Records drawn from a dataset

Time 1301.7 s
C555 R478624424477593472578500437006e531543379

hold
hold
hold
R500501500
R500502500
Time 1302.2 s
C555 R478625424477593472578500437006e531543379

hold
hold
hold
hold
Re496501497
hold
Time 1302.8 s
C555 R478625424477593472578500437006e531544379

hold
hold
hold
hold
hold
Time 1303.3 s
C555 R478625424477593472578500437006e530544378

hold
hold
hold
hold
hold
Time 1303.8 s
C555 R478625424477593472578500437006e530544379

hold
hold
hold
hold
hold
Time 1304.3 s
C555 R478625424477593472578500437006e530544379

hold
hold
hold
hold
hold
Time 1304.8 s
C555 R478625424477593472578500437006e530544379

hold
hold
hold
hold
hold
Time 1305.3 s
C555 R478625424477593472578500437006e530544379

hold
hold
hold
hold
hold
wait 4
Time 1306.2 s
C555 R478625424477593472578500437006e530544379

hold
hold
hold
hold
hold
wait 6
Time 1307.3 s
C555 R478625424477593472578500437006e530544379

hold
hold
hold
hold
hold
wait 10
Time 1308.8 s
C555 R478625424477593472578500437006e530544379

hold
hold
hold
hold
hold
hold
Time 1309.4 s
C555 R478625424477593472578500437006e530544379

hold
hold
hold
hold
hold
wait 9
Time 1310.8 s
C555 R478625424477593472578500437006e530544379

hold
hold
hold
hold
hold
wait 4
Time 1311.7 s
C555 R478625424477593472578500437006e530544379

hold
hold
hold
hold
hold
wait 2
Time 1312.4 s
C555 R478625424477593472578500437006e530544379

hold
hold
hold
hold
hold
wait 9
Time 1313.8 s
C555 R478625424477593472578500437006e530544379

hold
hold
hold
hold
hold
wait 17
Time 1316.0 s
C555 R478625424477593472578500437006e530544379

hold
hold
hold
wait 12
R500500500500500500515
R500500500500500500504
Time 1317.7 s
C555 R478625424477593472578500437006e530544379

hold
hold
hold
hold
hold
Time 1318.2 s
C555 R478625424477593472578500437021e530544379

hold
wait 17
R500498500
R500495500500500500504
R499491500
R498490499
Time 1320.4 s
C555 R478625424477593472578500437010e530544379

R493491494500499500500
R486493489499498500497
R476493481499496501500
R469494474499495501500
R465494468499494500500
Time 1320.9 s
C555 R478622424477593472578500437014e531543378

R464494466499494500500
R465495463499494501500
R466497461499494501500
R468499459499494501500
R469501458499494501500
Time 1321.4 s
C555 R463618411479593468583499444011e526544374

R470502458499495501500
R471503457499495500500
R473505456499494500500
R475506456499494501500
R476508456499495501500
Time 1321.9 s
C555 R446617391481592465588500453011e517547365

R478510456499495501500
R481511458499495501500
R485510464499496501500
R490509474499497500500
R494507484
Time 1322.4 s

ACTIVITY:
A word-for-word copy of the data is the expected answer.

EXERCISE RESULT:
Time 1301.7 s
C555 R478624424477593472578500437006e531543379

hold
hold
hold
R500501500
R500502500
Time 1302.2 s
C555 R478625424477593472578500437006e531543379

hold
hold
hold
hold
Re496501497
hold
Time 1302.8 s
C555 R478625424477593472578500437006e531544379

hold
hold
hold
hold
hold
Time 1303.3 s
C555 R478625424477593472578500437006e530544378

hold
hold
hold
hold
hold
Time 1303.8 s
C555 R478625424477593472578500437006e530544379

hold
hold
hold
hold
hold
Time 1304.3 s
C555 R478625424477593472578500437006e530544379

hold
hold
hold
hold
hold
Time 1304.8 s
C555 R478625424477593472578500437006e530544379

hold
hold
hold
hold
hold
Time 1305.3 s
C555 R478625424477593472578500437006e530544379

hold
hold
hold
hold
hold
wait 4
Time 1306.2 s
C555 R478625424477593472578500437006e530544379

hold
hold
hold
hold
hold
wait 6
Time 1307.3 s
C555 R478625424477593472578500437006e530544379

hold
hold
hold
hold
hold
wait 10
Time 1308.8 s
C555 R478625424477593472578500437006e530544379

hold
hold
hold
hold
hold
hold
Time 1309.4 s
C555 R478625424477593472578500437006e530544379

hold
hold
hold
hold
hold
wait 9
Time 1310.8 s
C555 R478625424477593472578500437006e530544379

hold
hold
hold
hold
hold
wait 4
Time 1311.7 s
C555 R478625424477593472578500437006e530544379

hold
hold
hold
hold
hold
wait 2
Time 1312.4 s
C555 R478625424477593472578500437006e530544379

hold
hold
hold
hold
hold
wait 9
Time 1313.8 s
C555 R478625424477593472578500437006e530544379

hold
hold
hold
hold
hold
wait 17
Time 1316.0 s
C555 R478625424477593472578500437006e530544379

hold
hold
hold
wait 12
R500500500500500500515
R500500500500500500504
Time 1317.7 s
C555 R478625424477593472578500437006e530544379

hold
hold
hold
hold
hold
Time 1318.2 s
C555 R478625424477593472578500437021e530544379

hold
wait 17
R500498500
R500495500500500500504
R499491500
R498490499
Time 1320.4 s
C555 R478625424477593472578500437010e530544379

R493491494500499500500
R486493489499498500497
R476493481499496501500
R469494474499495501500
R465494468499494500500
Time 1320.9 s
C555 R478622424477593472578500437014e531543378

R464494466499494500500
R465495463499494501500
R466497461499494501500
R468499459499494501500
R469501458499494501500
Time 1321.4 s
C555 R463618411479593468583499444011e526544374

R470502458499495501500
R471503457499495500500
R473505456499494500500
R475506456499494501500
R476508456499495501500
Time 1321.9 s
C555 R446617391481592465588500453011e517547365

R478510456499495501500
R481511458499495501500
R485510464499496501500
R490509474499497500500
R494507484
Time 1322.4 s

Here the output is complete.